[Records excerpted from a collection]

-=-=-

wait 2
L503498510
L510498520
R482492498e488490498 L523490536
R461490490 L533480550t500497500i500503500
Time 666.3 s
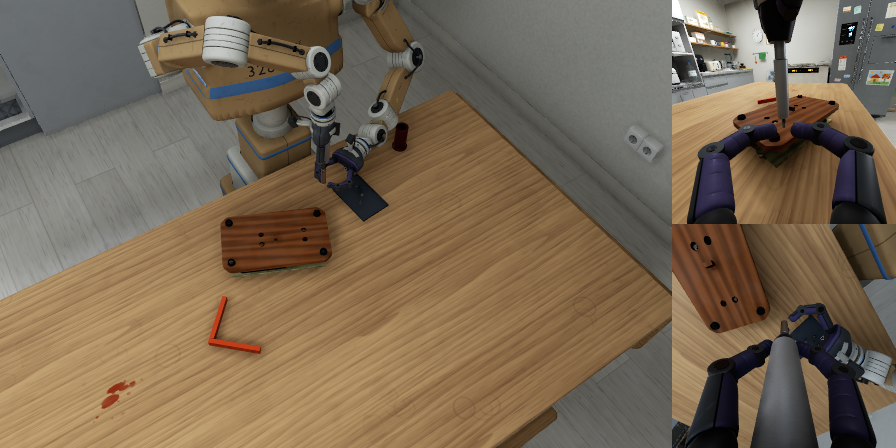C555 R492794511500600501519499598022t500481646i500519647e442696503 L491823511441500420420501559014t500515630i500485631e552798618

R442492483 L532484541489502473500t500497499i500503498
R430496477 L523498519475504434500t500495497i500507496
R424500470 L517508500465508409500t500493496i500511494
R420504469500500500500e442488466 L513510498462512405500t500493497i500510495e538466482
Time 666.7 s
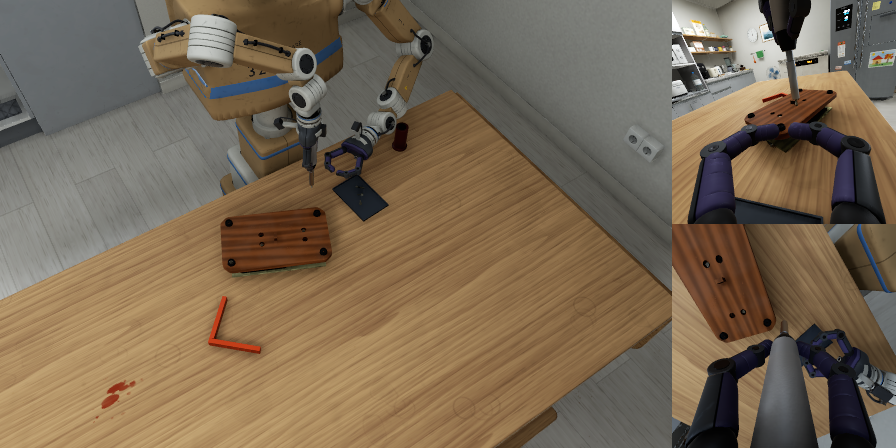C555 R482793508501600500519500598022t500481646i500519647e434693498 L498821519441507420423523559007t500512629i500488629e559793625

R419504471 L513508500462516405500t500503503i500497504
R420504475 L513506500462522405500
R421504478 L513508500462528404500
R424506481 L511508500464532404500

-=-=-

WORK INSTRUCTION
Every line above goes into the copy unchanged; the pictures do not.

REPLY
wait 2
L503498510
L510498520
R482492498e488490498 L523490536
R461490490 L533480550t500497500i500503500
Time 666.3 s
C555 R492794511500600501519499598022t500481646i500519647e442696503 L491823511441500420420501559014t500515630i500485631e552798618

R442492483 L532484541489502473500t500497499i500503498
R430496477 L523498519475504434500t500495497i500507496
R424500470 L517508500465508409500t500493496i500511494
R420504469500500500500e442488466 L513510498462512405500t500493497i500510495e538466482
Time 666.7 s
C555 R482793508501600500519500598022t500481646i500519647e434693498 L498821519441507420423523559007t500512629i500488629e559793625

R419504471 L513508500462516405500t500503503i500497504
R420504475 L513506500462522405500
R421504478 L513508500462528404500
R424506481 L511508500464532404500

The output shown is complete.